Ebert Thomas J, Vogt Julia A, Kaur Roopvir, Iqbal Zafar, Peters Douglas J, Cummings Craig E, Stekiel Thomas A
Department of Anesthesiology, Medical College of Wisconsin, Milwaukee, WI, USA.
Department of Anesthesiology, CJ Zablocki VA Medical Center, Milwaukee, WI, 53295, USA.
J Clin Monit Comput. 2025 Feb;39(1):149-156. doi: 10.1007/s10877-024-01225-3. Epub 2024 Oct 18.
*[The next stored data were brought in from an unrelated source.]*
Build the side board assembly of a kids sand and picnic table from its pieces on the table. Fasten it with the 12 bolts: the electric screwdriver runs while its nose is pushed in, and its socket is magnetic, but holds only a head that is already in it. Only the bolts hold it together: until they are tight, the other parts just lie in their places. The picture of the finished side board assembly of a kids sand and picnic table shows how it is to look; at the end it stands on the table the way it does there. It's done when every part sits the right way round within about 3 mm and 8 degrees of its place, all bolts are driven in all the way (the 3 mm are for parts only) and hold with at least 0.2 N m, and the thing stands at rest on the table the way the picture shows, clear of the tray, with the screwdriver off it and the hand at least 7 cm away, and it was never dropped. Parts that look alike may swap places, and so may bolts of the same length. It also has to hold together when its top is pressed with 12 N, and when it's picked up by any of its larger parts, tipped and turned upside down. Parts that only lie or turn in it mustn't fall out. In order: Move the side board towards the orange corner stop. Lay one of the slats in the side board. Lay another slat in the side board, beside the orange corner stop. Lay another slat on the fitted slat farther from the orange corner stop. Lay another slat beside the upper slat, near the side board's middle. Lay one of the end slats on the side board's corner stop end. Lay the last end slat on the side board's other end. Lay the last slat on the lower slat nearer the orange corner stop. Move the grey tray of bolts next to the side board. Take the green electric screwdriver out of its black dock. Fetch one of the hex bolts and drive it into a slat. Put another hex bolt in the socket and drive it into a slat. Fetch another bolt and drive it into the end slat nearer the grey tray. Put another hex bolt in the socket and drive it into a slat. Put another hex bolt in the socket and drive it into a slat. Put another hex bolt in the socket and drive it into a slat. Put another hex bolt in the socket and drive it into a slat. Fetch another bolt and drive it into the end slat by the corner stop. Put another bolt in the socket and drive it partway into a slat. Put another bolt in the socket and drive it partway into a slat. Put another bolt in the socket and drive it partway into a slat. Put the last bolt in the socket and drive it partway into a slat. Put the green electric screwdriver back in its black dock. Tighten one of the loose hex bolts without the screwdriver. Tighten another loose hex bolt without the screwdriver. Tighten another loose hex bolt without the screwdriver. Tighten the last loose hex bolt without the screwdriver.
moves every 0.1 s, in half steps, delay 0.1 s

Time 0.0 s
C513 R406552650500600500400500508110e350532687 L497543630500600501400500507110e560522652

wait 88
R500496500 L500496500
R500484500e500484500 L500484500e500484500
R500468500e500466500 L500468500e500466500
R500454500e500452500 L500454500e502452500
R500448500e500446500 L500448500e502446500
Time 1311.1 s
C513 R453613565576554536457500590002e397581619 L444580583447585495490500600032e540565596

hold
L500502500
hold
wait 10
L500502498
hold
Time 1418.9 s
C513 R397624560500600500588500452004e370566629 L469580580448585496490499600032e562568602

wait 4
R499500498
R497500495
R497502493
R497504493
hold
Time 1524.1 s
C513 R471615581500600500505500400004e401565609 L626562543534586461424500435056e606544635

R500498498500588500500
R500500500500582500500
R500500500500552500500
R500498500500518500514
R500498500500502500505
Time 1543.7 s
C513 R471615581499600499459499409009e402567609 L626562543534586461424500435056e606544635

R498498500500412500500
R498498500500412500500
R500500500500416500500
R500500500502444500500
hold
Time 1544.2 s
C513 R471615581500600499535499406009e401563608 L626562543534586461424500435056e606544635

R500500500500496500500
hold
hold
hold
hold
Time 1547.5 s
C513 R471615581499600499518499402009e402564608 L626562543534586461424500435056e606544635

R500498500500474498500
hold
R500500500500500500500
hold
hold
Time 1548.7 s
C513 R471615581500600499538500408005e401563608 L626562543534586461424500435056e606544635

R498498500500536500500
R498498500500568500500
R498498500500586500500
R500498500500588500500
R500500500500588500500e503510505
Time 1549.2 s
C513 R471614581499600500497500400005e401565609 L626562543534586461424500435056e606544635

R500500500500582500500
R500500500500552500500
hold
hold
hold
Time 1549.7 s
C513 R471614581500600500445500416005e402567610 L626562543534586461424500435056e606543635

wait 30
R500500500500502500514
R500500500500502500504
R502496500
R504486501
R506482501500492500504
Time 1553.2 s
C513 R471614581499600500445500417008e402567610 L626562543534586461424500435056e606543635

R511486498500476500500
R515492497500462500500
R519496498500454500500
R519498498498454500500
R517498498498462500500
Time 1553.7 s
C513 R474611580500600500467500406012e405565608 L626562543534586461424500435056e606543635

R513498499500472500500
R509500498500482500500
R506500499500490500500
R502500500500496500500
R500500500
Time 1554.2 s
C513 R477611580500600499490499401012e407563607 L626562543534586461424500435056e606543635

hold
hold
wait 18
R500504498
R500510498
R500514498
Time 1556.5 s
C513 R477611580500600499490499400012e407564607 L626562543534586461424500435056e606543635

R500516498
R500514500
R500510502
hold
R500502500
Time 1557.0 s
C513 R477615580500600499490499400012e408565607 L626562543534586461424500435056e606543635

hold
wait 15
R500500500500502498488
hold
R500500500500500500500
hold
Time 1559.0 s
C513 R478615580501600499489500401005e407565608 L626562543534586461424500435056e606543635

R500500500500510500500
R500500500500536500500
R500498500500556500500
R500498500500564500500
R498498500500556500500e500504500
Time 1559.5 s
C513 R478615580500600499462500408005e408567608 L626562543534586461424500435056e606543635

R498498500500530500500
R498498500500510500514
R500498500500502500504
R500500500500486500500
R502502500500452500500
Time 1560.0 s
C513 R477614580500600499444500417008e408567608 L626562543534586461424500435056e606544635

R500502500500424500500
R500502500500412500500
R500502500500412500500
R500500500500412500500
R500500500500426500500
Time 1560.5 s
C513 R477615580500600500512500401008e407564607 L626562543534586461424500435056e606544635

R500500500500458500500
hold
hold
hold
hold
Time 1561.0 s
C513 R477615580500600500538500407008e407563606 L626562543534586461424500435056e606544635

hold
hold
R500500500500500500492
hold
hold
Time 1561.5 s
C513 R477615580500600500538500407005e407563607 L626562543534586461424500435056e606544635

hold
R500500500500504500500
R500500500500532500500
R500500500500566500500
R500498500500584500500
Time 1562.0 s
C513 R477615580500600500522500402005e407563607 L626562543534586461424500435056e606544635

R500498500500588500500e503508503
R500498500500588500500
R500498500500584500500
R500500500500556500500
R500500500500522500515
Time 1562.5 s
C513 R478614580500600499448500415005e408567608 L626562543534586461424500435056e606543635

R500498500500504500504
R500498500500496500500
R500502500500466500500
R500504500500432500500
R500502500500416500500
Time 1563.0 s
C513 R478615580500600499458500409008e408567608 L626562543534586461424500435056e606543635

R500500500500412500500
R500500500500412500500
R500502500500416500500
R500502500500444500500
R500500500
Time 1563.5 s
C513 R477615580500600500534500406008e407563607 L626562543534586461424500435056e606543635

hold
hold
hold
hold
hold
Automated EMG devices to detect compound muscle action potentials from the adductor pollicis muscle in response to ulnar nerve stimulation, regardless of hand and thumb position, may serve as a better reference ("gold standard") for clinical assessment of neuromuscular function than traditional mechanomyography (MMG) systems that need custom design and validation in lab settings. This evaluation compared the TetraGraph EMG system against a validated MMG device to investigate the accuracy and repeatability of this quantitative EMG monitor for detecting onset, offset and deep neuromuscular block. Simultaneous muscle action potential recordings from the EMG neuromuscular monitor and muscle contractions from an in-house developed MMG monitor in response to ulnar nerve stimulation were obtained from patients having elective surgery requiring neuromuscular block. Train-of-four (TOF) ratios, TOF counts, and post-tetanic counts (PTCs) were recorded simultaneously from the same hand muscle and compared. In total, 685 pairs of simultaneous TOF ratios were evaluated. The mean difference (bias) of TOF ratios between devices was small (- 2.1%). TOF counts from 285 data pairs were within a count of 2 or less 96% of the time. During deep block, PTC comparisons from 215 data pairs were within a count of 2 or less 95% of the time. These findings, along with prior EMG device evaluations, indicate that real-time EMG neuromuscular monitoring technology to detect muscle action potentials from the adductor pollicis in the clinical setting is closely aligned with the force of thumb contraction determined from MMG. The accuracy of quantitative EMG technology of the TetraGraph EMG system lends strong support for this monitor, along with other similarly validated EMG monitors, to become a clinical standard for all phases (onset, depth and reversal) of neuromuscular block in clinical practice.
自动化肌电图设备可检测拇收肌在尺神经刺激下产生的复合肌肉动作电位,无论手和拇指的位置如何,与传统的机械肌电图(MMG)系统相比,它可能是神经肌肉功能临床评估的更好参考(“金标准”),传统的MMG系统需要在实验室环境中进行定制设计和验证。本评估将TetraGraph肌电图系统与经过验证的MMG设备进行比较,以研究这种定量肌电图监测仪检测起始、偏移和深度神经肌肉阻滞的准确性和可重复性。从需要进行神经肌肉阻滞的择期手术患者中,同时获取肌电图神经肌肉监测仪记录的肌肉动作电位和内部开发的MMG监测仪记录的肌肉收缩情况,这些记录是在尺神经刺激下获得的。同时记录同一只手部肌肉的四个成串刺激(TOF)比率、TOF计数和强直后计数(PTC)并进行比较。总共评估了685对同时出现的TOF比率。两种设备之间TOF比率的平均差异(偏差)很小(-2.1%)。285个数据对的TOF计数在96%的时间内相差2个计数或更少。在深度阻滞期间,215个数据对的PTC比较在95%的时间内相差2个计数或更少。这些发现以及之前对肌电图设备的评估表明,在临床环境中检测拇收肌肌肉动作电位的实时肌电图神经肌肉监测技术与通过MMG确定的拇指收缩力密切相关。TetraGraph肌电图系统的定量肌电图技术的准确性有力地支持了该监测仪以及其他经过类似验证的肌电图监测仪成为临床实践中神经肌肉阻滞所有阶段(起始、深度和逆转)的临床标准。